Quanto ao ponto, o déficit de sutileza no projeto de paixão de Berg – seu apego é anterior Navio de guerra – coloca dúvidas de que todo o seu fogo pesado não consegue silenciar.
Esses pontos fortes e fracos estão implícitos nas cenas rotineiras de abertura do acampamento-base, que estabelecem os SEALS como Bons Homens genéricos em ação.
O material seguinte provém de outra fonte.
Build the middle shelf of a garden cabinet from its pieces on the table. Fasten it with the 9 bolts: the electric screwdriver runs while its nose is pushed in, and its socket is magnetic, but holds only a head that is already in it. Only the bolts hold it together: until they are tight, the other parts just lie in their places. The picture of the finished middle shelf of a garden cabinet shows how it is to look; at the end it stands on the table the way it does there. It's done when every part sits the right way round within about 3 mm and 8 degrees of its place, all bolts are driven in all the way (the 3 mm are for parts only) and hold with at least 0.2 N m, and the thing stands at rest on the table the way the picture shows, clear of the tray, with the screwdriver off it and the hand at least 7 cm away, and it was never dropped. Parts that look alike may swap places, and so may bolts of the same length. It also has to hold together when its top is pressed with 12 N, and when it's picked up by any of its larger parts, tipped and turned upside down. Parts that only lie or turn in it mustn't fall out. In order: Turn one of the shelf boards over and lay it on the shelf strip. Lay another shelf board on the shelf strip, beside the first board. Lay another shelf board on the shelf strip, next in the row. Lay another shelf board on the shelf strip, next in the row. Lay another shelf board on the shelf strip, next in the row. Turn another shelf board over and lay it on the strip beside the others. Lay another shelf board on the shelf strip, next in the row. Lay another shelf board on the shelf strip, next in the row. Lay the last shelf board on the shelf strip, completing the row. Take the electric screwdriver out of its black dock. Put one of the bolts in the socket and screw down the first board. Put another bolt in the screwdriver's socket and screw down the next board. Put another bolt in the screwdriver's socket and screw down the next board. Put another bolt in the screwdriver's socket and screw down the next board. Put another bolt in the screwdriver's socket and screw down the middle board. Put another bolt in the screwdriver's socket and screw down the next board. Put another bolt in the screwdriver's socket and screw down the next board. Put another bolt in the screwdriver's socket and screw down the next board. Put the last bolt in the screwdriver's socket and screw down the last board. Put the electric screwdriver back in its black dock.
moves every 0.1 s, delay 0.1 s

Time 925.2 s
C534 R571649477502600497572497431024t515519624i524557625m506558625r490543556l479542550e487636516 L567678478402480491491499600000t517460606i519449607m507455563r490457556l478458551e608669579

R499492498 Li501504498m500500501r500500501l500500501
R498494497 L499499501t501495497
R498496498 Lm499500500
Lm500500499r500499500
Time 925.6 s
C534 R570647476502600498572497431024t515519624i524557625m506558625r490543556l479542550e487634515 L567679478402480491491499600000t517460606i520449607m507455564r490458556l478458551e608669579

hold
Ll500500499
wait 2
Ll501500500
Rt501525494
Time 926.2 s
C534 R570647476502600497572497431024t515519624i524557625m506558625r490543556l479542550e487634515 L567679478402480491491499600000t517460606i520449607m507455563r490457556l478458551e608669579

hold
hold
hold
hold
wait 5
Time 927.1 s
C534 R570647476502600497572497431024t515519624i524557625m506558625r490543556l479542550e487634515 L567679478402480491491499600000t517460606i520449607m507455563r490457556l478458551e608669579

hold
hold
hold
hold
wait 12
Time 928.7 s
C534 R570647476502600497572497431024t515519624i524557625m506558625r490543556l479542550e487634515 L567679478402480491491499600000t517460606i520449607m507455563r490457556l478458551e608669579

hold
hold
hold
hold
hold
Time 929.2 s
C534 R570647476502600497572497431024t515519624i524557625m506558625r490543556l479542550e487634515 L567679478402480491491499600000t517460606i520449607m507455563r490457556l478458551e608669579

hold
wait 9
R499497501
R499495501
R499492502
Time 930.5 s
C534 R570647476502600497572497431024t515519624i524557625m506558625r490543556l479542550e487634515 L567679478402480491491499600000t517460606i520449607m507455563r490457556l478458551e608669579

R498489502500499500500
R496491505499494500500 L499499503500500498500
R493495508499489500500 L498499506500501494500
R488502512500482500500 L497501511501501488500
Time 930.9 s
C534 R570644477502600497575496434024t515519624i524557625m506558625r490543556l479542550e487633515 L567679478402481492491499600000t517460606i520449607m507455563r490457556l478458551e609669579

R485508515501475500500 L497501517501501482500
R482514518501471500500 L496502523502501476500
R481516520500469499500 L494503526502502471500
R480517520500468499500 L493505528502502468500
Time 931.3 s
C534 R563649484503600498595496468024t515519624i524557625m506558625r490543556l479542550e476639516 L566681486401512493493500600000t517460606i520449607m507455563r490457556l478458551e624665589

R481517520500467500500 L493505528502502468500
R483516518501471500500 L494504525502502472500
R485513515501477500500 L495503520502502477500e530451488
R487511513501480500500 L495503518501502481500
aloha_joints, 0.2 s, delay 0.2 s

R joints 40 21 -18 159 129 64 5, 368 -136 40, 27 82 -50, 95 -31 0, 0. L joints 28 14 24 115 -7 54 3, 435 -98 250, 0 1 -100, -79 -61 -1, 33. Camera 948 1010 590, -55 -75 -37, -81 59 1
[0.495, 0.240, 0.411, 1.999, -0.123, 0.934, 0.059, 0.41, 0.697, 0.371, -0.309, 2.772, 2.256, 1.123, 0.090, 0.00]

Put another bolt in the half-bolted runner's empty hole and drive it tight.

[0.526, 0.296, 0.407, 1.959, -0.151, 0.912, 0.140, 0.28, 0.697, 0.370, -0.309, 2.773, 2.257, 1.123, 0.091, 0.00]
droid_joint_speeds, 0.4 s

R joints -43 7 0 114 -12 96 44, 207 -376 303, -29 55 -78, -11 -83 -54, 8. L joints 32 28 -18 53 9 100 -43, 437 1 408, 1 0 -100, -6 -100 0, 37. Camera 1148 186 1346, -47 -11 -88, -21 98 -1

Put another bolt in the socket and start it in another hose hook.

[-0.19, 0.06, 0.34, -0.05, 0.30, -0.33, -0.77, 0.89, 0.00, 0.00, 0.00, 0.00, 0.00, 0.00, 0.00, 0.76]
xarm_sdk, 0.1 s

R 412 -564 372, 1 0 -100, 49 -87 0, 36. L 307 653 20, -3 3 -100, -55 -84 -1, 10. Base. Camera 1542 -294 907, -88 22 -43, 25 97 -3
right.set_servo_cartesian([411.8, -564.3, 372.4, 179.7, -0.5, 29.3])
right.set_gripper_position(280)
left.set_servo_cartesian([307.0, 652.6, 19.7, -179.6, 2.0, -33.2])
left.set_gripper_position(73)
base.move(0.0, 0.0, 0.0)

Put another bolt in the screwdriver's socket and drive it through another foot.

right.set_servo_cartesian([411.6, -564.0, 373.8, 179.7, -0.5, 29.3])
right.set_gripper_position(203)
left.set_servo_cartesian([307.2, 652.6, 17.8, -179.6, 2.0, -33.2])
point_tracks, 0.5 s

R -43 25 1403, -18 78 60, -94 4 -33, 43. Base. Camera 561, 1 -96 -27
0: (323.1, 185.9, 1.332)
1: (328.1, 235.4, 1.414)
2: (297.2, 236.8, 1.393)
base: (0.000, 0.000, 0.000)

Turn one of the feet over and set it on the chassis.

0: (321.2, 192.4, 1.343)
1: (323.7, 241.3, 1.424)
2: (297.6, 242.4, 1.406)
Portanto, é mérito do elenco que eles consigam transmitir o caráter através dos clichês: Taylor Kitsch, Ben Foster e Emile Hirsch se destacam, além do Luttrell central de Mark Wahlberg, enquanto homens se mobilizam para rastrear Ahmad Shah (Yousuf Azami) no topo de uma montanha hostil. terreno.
Uma vez lá, decisões morais contundentes surgem quando um pastor de cabras e duas crianças ameaçam comprometer a missão. a escolha certa é feita, mas o tiro sai pela culatra quando o Talibã chega… e o mundo explode por 45 minutos.
Balas caem, corpos são esfolados, orelhas são perdidas e ossos se quebram enquanto a equipe de Berg descarrega tudo o que tem na encenação. os potes de corte; a visão claustro aterroriza; a maquiagem da ferida horroriza; a mixagem de som é tão L-O-U-D que até mesmo interrompe a pontuação exagerada de Steve Jablonsky e Explosions In The Sky fora da tela. se você precisa lembrar que a guerra é um inferno, Berg a serve com ferocidade irrestrita em primeira pessoa.
E se você precisar lembrar dos traços largos que marcaram O Reino , você também recebe dicas sobre isso. Os saltos bregas em câmera lenta dos SEALS os enquadram como mártires de mocinhos e enfatizam grosseiramente as emoções de esmagar os ossos. O uso de uma música de David Bowie no clímax (embora em um cover triste de Peter Gabriel) implica noções de “heroísmo” que parecem deslocadas.
Um ato de heroísmo genuíno no final promete aprofundar os procedimentos, mas o retrato de Berg da bravura do aldeão afegão Mohammad Gulab (Ali Suliman) é rapidamente truncado. a batalha no topo da montanha, enquanto isso, continua... até o ponto em que Berg nos deixa levemente entorpecidos, ofegando pelo ar de nuance.
Veredito:
A direção arrasa e o elenco impressiona, mas o filme de guerra de Berg promete mais do que entrega. Memórias de Navio de guerra estão afundados, mas esse burburinho do Oscar pode ser um pouco prematuro.